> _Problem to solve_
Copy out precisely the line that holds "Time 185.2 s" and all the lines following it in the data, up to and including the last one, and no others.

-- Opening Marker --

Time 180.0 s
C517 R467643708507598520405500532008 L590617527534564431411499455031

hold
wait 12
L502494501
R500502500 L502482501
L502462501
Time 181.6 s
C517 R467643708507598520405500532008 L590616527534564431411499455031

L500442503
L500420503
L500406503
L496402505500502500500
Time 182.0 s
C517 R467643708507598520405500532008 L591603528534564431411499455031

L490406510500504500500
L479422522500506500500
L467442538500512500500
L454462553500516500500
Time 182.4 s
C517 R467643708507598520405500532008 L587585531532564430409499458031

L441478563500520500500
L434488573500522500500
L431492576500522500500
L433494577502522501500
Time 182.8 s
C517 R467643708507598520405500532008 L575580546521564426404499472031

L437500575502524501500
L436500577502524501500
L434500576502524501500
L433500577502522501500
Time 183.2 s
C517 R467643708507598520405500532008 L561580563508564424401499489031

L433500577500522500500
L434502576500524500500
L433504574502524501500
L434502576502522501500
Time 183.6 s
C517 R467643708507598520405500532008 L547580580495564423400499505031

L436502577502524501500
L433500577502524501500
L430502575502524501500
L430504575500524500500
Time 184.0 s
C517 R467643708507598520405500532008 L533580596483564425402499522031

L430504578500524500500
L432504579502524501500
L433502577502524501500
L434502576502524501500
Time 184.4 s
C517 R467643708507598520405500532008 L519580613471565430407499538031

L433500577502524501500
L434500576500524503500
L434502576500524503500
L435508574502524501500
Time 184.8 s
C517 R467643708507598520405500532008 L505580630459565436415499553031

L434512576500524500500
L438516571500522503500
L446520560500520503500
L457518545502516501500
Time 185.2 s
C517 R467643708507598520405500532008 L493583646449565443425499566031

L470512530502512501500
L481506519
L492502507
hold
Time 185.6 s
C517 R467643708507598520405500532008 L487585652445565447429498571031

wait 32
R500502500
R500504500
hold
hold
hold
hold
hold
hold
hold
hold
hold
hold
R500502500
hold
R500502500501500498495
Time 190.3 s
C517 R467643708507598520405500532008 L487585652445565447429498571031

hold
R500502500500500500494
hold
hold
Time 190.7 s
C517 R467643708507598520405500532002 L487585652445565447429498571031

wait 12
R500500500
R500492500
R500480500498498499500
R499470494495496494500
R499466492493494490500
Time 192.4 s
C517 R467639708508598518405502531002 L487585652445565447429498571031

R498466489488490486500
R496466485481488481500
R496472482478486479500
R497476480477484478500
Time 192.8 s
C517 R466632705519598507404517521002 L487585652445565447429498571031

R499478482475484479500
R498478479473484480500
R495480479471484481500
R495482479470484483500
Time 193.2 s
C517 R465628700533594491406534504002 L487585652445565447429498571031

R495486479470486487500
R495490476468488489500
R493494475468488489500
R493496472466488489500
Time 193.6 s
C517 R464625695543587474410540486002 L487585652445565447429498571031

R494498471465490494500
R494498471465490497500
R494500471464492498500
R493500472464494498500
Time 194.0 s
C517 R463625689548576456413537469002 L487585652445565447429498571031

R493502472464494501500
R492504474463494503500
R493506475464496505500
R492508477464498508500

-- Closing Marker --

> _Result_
Time 185.2 s
C517 R467643708507598520405500532008 L493583646449565443425499566031

L470512530502512501500
L481506519
L492502507
hold
Time 185.6 s
C517 R467643708507598520405500532008 L487585652445565447429498571031

wait 32
R500502500
R500504500
hold
hold
hold
hold
hold
hold
hold
hold
hold
hold
R500502500
hold
R500502500501500498495
Time 190.3 s
C517 R467643708507598520405500532008 L487585652445565447429498571031

hold
R500502500500500500494
hold
hold
Time 190.7 s
C517 R467643708507598520405500532002 L487585652445565447429498571031

wait 12
R500500500
R500492500
R500480500498498499500
R499470494495496494500
R499466492493494490500
Time 192.4 s
C517 R467639708508598518405502531002 L487585652445565447429498571031

R498466489488490486500
R496466485481488481500
R496472482478486479500
R497476480477484478500
Time 192.8 s
C517 R466632705519598507404517521002 L487585652445565447429498571031

R499478482475484479500
R498478479473484480500
R495480479471484481500
R495482479470484483500
Time 193.2 s
C517 R465628700533594491406534504002 L487585652445565447429498571031

R495486479470486487500
R495490476468488489500
R493494475468488489500
R493496472466488489500
Time 193.6 s
C517 R464625695543587474410540486002 L487585652445565447429498571031

R494498471465490494500
R494498471465490497500
R494500471464492498500
R493500472464494498500
Time 194.0 s
C517 R463625689548576456413537469002 L487585652445565447429498571031

R493502472464494501500
R492504474463494503500
R493506475464496505500
R492508477464498508500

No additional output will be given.